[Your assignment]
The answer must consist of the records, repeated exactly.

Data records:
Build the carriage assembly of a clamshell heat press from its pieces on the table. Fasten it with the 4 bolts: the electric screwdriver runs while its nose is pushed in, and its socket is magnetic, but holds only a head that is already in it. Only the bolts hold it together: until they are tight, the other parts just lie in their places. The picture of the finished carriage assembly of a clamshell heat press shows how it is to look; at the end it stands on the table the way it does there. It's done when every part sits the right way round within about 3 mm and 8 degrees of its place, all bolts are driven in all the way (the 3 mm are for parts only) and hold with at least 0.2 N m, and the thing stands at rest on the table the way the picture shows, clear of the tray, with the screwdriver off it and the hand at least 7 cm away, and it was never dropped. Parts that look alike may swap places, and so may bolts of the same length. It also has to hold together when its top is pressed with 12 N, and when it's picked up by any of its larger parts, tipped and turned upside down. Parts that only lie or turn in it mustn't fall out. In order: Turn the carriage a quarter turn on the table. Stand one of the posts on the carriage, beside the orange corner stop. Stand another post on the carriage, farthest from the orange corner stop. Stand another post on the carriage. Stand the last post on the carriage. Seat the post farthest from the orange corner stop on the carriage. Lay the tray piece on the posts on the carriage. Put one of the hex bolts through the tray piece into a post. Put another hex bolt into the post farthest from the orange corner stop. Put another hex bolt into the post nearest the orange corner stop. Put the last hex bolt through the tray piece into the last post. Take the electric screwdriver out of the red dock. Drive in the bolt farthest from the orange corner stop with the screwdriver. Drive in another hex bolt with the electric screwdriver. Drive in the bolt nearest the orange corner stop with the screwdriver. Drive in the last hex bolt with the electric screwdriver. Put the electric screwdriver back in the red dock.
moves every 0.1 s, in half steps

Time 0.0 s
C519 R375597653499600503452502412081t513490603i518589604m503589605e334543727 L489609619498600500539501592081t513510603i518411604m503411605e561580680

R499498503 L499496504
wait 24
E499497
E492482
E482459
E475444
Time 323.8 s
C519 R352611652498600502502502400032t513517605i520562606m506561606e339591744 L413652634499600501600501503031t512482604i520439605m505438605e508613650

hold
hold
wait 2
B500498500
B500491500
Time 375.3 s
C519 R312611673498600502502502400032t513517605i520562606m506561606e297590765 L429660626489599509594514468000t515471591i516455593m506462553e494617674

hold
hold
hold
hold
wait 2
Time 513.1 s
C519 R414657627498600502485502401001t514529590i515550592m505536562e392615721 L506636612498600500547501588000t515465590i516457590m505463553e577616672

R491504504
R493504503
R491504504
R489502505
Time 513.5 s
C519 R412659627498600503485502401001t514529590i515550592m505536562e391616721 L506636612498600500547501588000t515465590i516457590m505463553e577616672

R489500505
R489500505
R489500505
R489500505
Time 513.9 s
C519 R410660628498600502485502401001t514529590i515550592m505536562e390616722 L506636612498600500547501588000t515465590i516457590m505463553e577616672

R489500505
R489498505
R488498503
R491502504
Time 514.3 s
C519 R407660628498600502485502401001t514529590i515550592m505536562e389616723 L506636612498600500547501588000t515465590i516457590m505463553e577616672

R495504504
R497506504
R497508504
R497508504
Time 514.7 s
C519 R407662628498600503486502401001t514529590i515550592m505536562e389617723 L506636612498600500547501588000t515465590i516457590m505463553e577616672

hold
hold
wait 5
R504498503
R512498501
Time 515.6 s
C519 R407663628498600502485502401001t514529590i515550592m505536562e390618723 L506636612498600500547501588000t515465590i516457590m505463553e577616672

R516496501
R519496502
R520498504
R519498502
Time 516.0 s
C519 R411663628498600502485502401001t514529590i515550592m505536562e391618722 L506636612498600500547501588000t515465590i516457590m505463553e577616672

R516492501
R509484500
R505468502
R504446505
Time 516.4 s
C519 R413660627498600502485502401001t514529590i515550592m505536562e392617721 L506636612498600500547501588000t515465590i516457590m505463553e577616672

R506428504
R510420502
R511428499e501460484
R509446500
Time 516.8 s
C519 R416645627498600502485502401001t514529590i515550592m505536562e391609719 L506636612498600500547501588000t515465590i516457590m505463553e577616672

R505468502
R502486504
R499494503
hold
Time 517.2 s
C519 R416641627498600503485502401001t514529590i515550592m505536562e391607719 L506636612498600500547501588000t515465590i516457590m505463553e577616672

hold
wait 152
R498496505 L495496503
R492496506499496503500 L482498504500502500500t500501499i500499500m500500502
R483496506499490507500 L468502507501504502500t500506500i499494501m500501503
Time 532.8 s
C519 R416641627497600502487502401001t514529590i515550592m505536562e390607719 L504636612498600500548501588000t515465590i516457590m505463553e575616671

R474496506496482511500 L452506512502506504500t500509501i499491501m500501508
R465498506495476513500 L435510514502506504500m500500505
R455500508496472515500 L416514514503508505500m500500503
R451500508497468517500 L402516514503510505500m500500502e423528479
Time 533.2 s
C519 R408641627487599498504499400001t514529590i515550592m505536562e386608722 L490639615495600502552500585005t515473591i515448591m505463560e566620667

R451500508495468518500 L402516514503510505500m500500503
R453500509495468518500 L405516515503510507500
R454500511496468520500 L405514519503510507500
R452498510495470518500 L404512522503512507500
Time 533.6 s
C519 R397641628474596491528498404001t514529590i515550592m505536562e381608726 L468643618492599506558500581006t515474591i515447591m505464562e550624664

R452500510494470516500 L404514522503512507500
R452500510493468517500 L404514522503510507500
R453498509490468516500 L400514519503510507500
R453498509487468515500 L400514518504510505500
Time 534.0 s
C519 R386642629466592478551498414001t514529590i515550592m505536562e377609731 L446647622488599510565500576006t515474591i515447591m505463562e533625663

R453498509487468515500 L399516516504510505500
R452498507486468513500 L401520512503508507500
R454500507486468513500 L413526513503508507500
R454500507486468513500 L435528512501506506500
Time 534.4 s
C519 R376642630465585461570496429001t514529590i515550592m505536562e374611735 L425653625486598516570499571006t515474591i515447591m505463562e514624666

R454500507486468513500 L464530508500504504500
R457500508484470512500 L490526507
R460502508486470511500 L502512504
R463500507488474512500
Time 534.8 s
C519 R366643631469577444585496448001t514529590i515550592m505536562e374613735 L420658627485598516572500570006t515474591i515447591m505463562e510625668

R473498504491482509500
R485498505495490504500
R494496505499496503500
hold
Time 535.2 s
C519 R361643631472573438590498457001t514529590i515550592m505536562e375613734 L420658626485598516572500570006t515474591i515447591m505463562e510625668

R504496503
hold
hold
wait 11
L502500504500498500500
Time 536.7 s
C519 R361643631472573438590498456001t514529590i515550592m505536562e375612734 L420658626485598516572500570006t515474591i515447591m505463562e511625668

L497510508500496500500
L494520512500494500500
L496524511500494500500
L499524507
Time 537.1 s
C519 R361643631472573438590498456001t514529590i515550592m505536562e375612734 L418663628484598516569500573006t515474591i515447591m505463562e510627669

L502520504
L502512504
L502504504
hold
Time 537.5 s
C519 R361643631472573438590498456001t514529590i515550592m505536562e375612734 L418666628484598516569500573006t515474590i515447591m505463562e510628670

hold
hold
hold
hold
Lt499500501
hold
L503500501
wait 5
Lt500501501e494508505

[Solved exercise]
Build the carriage assembly of a clamshell heat press from its pieces on the table. Fasten it with the 4 bolts: the electric screwdriver runs while its nose is pushed in, and its socket is magnetic, but holds only a head that is already in it. Only the bolts hold it together: until they are tight, the other parts just lie in their places. The picture of the finished carriage assembly of a clamshell heat press shows how it is to look; at the end it stands on the table the way it does there. It's done when every part sits the right way round within about 3 mm and 8 degrees of its place, all bolts are driven in all the way (the 3 mm are for parts only) and hold with at least 0.2 N m, and the thing stands at rest on the table the way the picture shows, clear of the tray, with the screwdriver off it and the hand at least 7 cm away, and it was never dropped. Parts that look alike may swap places, and so may bolts of the same length. It also has to hold together when its top is pressed with 12 N, and when it's picked up by any of its larger parts, tipped and turned upside down. Parts that only lie or turn in it mustn't fall out. In order: Turn the carriage a quarter turn on the table. Stand one of the posts on the carriage, beside the orange corner stop. Stand another post on the carriage, farthest from the orange corner stop. Stand another post on the carriage. Stand the last post on the carriage. Seat the post farthest from the orange corner stop on the carriage. Lay the tray piece on the posts on the carriage. Put one of the hex bolts through the tray piece into a post. Put another hex bolt into the post farthest from the orange corner stop. Put another hex bolt into the post nearest the orange corner stop. Put the last hex bolt through the tray piece into the last post. Take the electric screwdriver out of the red dock. Drive in the bolt farthest from the orange corner stop with the screwdriver. Drive in another hex bolt with the electric screwdriver. Drive in the bolt nearest the orange corner stop with the screwdriver. Drive in the last hex bolt with the electric screwdriver. Put the electric screwdriver back in the red dock.
moves every 0.1 s, in half steps

Time 0.0 s
C519 R375597653499600503452502412081t513490603i518589604m503589605e334543727 L489609619498600500539501592081t513510603i518411604m503411605e561580680

R499498503 L499496504
wait 24
E499497
E492482
E482459
E475444
Time 323.8 s
C519 R352611652498600502502502400032t513517605i520562606m506561606e339591744 L413652634499600501600501503031t512482604i520439605m505438605e508613650

hold
hold
wait 2
B500498500
B500491500
Time 375.3 s
C519 R312611673498600502502502400032t513517605i520562606m506561606e297590765 L429660626489599509594514468000t515471591i516455593m506462553e494617674

hold
hold
hold
hold
wait 2
Time 513.1 s
C519 R414657627498600502485502401001t514529590i515550592m505536562e392615721 L506636612498600500547501588000t515465590i516457590m505463553e577616672

R491504504
R493504503
R491504504
R489502505
Time 513.5 s
C519 R412659627498600503485502401001t514529590i515550592m505536562e391616721 L506636612498600500547501588000t515465590i516457590m505463553e577616672

R489500505
R489500505
R489500505
R489500505
Time 513.9 s
C519 R410660628498600502485502401001t514529590i515550592m505536562e390616722 L506636612498600500547501588000t515465590i516457590m505463553e577616672

R489500505
R489498505
R488498503
R491502504
Time 514.3 s
C519 R407660628498600502485502401001t514529590i515550592m505536562e389616723 L506636612498600500547501588000t515465590i516457590m505463553e577616672

R495504504
R497506504
R497508504
R497508504
Time 514.7 s
C519 R407662628498600503486502401001t514529590i515550592m505536562e389617723 L506636612498600500547501588000t515465590i516457590m505463553e577616672

hold
hold
wait 5
R504498503
R512498501
Time 515.6 s
C519 R407663628498600502485502401001t514529590i515550592m505536562e390618723 L506636612498600500547501588000t515465590i516457590m505463553e577616672

R516496501
R519496502
R520498504
R519498502
Time 516.0 s
C519 R411663628498600502485502401001t514529590i515550592m505536562e391618722 L506636612498600500547501588000t515465590i516457590m505463553e577616672

R516492501
R509484500
R505468502
R504446505
Time 516.4 s
C519 R413660627498600502485502401001t514529590i515550592m505536562e392617721 L506636612498600500547501588000t515465590i516457590m505463553e577616672

R506428504
R510420502
R511428499e501460484
R509446500
Time 516.8 s
C519 R416645627498600502485502401001t514529590i515550592m505536562e391609719 L506636612498600500547501588000t515465590i516457590m505463553e577616672

R505468502
R502486504
R499494503
hold
Time 517.2 s
C519 R416641627498600503485502401001t514529590i515550592m505536562e391607719 L506636612498600500547501588000t515465590i516457590m505463553e577616672

hold
wait 152
R498496505 L495496503
R492496506499496503500 L482498504500502500500t500501499i500499500m500500502
R483496506499490507500 L468502507501504502500t500506500i499494501m500501503
Time 532.8 s
C519 R416641627497600502487502401001t514529590i515550592m505536562e390607719 L504636612498600500548501588000t515465590i516457590m505463553e575616671

R474496506496482511500 L452506512502506504500t500509501i499491501m500501508
R465498506495476513500 L435510514502506504500m500500505
R455500508496472515500 L416514514503508505500m500500503
R451500508497468517500 L402516514503510505500m500500502e423528479
Time 533.2 s
C519 R408641627487599498504499400001t514529590i515550592m505536562e386608722 L490639615495600502552500585005t515473591i515448591m505463560e566620667

R451500508495468518500 L402516514503510505500m500500503
R453500509495468518500 L405516515503510507500
R454500511496468520500 L405514519503510507500
R452498510495470518500 L404512522503512507500
Time 533.6 s
C519 R397641628474596491528498404001t514529590i515550592m505536562e381608726 L468643618492599506558500581006t515474591i515447591m505464562e550624664

R452500510494470516500 L404514522503512507500
R452500510493468517500 L404514522503510507500
R453498509490468516500 L400514519503510507500
R453498509487468515500 L400514518504510505500
Time 534.0 s
C519 R386642629466592478551498414001t514529590i515550592m505536562e377609731 L446647622488599510565500576006t515474591i515447591m505463562e533625663

R453498509487468515500 L399516516504510505500
R452498507486468513500 L401520512503508507500
R454500507486468513500 L413526513503508507500
R454500507486468513500 L435528512501506506500
Time 534.4 s
C519 R376642630465585461570496429001t514529590i515550592m505536562e374611735 L425653625486598516570499571006t515474591i515447591m505463562e514624666

R454500507486468513500 L464530508500504504500
R457500508484470512500 L490526507
R460502508486470511500 L502512504
R463500507488474512500
Time 534.8 s
C519 R366643631469577444585496448001t514529590i515550592m505536562e374613735 L420658627485598516572500570006t515474591i515447591m505463562e510625668

R473498504491482509500
R485498505495490504500
R494496505499496503500
hold
Time 535.2 s
C519 R361643631472573438590498457001t514529590i515550592m505536562e375613734 L420658626485598516572500570006t515474591i515447591m505463562e510625668

R504496503
hold
hold
wait 11
L502500504500498500500
Time 536.7 s
C519 R361643631472573438590498456001t514529590i515550592m505536562e375612734 L420658626485598516572500570006t515474591i515447591m505463562e511625668

L497510508500496500500
L494520512500494500500
L496524511500494500500
L499524507
Time 537.1 s
C519 R361643631472573438590498456001t514529590i515550592m505536562e375612734 L418663628484598516569500573006t515474591i515447591m505463562e510627669

L502520504
L502512504
L502504504
hold
Time 537.5 s
C519 R361643631472573438590498456001t514529590i515550592m505536562e375612734 L418666628484598516569500573006t515474590i515447591m505463562e510628670

hold
hold
hold
hold
Lt499500501
hold
L503500501
wait 5
Lt500501501e494508505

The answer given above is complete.